Clara McDonald Williamson
Clara McDonald Williamson (November 20, 1875 – February 17, 1976) was a 20th century American painter who worked in the tradition of naïve art. Her subjects were genre scenes of life in the American West, especially her home state of Texas. Like Grandma Moses, she started painting late in life and she achieved a national reputation despite the fact that her career lasted only two decades.
Clara McDonald Williamson | |
---|---|
Born | |
Died | February 17, 1976 100) | (aged
Nationality | American |
Style | Naïve art |
Biography
McDonald was born November 20, 1875, in Iredell, Texas, the second of six children of Mary Lasswell McDonald and Thomas McDonald.[1][2][3] She had only intermittent formal education and little art training.[3] At the age of 20, she went to work in a county clerk's office but lost this job seven years later.[3] She went back to Iredell, where she married John Williamson, a widower with two children.[3] They had one son together.[1] In 1920, they moved to Dallas, where they ran a boarding house and a store. John died in 1943, at which point Williamson, then well into her sixties, took up painting.[1] She has long been interested in it, but her husband believed it was pointless.[3]
Art
Starting in 1943, Williamson took several classes in drawing and painting at Southern Methodist University and the Dallas Museum School.[1] She quickly began working on what she called "memory paintings" that referred to incidents from her early rural life; these became a dominant theme in her oeuvre.[1] Often the underlying story or event figures in the title. Examples include Chicken for Dinner (1945), The Girls Went Fishing (1945–46), Standing in the Need of Prayer (1947, showing a revival meeting by torchlight), Texas Barn Dance (1951), The Day the Bosque Froze Over (1953), and The Night Before Christmas (1954).[1][2] She also made paintings whose subjects were more generic to the western United States, such as two paintings about cattle drives—Git 'Long Little Dogies (1945) and Old Chisholm Trail (1952)—and a painting about the coming of the railroad, The Building of the Railroad (1949–50). The cattle-drive paintings are unusual as a pair since Williamson hardly ever painted the same subject more than once.[1]
With their genre subjects, eccentric perspective, flat paint handling, and simplified and stylized forms, Williamson's paintings are typical of American naïve art.[1] Her palette was restrained, leaning towards desaturated greens, browns, and grays in middle and light tones that lent a luminous subtlety to the finished works.[3] She made a few charcoal sketches and watercolors but worked mostly in oil on canvas. She had an unusual method of painting her canvases from top to bottom, which she explained as a way to keep paint off of herself.[3]
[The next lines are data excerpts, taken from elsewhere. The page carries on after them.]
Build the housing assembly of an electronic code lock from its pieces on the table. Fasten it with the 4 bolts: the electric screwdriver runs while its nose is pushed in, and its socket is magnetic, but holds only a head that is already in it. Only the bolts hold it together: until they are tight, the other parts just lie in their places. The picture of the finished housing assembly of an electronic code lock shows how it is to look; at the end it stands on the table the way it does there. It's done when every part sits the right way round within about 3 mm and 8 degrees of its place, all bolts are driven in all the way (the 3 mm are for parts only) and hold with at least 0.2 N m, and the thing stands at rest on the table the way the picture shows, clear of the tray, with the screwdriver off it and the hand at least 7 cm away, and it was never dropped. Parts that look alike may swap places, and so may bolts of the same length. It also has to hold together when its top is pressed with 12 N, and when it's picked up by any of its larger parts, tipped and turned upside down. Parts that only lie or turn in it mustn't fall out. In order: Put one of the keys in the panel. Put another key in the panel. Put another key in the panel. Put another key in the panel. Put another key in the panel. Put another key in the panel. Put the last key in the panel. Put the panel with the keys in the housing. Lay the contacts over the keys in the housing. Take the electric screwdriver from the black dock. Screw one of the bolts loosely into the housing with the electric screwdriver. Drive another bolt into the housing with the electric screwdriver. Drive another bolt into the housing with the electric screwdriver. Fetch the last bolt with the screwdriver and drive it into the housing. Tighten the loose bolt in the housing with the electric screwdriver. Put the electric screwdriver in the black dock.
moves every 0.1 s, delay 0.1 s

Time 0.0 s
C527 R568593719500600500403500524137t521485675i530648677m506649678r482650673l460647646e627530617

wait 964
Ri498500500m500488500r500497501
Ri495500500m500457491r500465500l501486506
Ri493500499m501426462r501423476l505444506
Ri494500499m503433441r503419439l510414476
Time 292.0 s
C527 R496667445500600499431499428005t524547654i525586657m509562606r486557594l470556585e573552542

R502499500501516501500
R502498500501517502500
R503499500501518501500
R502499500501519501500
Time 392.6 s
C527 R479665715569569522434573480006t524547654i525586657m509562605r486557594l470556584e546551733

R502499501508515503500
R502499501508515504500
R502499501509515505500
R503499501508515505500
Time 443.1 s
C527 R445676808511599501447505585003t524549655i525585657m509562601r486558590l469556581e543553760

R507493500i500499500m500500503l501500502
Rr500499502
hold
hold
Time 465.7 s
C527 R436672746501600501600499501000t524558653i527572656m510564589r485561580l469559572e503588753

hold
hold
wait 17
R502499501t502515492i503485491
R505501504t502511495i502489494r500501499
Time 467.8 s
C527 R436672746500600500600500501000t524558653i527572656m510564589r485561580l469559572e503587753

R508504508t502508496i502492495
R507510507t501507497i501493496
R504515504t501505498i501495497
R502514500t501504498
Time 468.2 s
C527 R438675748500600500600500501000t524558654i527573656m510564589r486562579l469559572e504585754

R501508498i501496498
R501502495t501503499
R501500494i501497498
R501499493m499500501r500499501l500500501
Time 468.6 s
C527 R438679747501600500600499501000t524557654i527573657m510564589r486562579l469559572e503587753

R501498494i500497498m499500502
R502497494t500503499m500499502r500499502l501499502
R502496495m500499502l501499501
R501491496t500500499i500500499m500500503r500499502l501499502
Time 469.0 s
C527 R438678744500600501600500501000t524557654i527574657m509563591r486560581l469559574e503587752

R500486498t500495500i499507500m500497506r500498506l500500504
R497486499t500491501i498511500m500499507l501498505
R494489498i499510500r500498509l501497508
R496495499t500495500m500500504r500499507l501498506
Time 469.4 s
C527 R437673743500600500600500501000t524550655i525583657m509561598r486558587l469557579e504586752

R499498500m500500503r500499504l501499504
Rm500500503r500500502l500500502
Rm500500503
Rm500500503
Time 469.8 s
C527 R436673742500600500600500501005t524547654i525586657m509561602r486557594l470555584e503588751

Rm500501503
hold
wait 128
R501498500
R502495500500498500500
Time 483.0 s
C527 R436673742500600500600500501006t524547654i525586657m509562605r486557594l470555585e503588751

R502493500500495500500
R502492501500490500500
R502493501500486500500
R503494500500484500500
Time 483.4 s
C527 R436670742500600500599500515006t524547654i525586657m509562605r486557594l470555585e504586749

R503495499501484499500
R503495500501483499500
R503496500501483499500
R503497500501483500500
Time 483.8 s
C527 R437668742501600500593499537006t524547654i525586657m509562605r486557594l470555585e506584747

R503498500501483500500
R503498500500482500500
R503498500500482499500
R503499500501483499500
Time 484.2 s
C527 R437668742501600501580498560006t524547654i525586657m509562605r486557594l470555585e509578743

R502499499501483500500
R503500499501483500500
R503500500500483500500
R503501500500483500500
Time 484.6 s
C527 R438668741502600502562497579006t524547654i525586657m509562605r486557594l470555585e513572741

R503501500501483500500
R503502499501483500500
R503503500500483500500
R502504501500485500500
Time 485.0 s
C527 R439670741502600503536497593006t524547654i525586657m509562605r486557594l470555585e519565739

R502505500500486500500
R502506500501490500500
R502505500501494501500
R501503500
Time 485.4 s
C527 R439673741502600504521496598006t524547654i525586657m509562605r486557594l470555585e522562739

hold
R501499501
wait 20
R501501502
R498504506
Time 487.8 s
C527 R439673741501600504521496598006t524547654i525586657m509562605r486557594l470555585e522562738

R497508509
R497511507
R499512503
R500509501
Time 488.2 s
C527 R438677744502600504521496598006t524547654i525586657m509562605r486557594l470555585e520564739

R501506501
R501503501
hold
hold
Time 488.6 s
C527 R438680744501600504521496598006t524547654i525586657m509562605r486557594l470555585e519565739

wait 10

Williamson—who became known as "Aunt Clara" within the art world—sold her first work within a short time of beginning to paint; it was bought by Jerry Bywaters, who at the time was the director of the Dallas Museum of Fine Arts. Through the dealer Donald Vogel, who promoted her work and later wrote a book about her, she began entering her work in art competitions and in 1946 won the Dealey Purchase Award at the Dallas Allied Arts Exhibit. Two years later, she had a solo exhibition at the Dallas Museum of Fine Arts, following which she began to establish a national reputation. Her work was included in the 1950 exhibition "American Painting Today" at the Metropolitan Museum of Art in New York, as well as in several traveling exhibitions organized by the Smithsonian Institution. In the 1960s, the Amon Carter Museum organized a traveling retrospective of her work. In 1969, a documentary on Williamson was shown on national television. Williamson's success came despite her lack of interest in a career; she said once that she held back from the art world to some extent out of fear that "they'd tell me what to paint, how to paint it, and when to paint."[1]
Williamson moved into a nursing home in 1966, where she completed the last of her more than 100 paintings.[1][3] She died on February 17, 1976, aged 100.[1] Her work is held in the collections of the Museum of Modern Art (New York), the Dallas Museum of Art, the Amon Carter Museum, and several other art museums and institutions.[3]
References
- "WILLIAMSON, CLARA MCDONALD". Texas State Historical Association. 2010-06-15. Retrieved 2016-12-15.
- Russell, Charles. Self-taught Art: The Culture and Aesthetics of American Vernacular Art, p. 105.
- Wertkin, Gerard C., ed. Encyclopedia of American Folk Art.
Further reading
- Vogel, Donald and Margaret. Aunt Clara: The Paintings of Clara McDonald Williamson. Austin: University of Texas Press, 1966.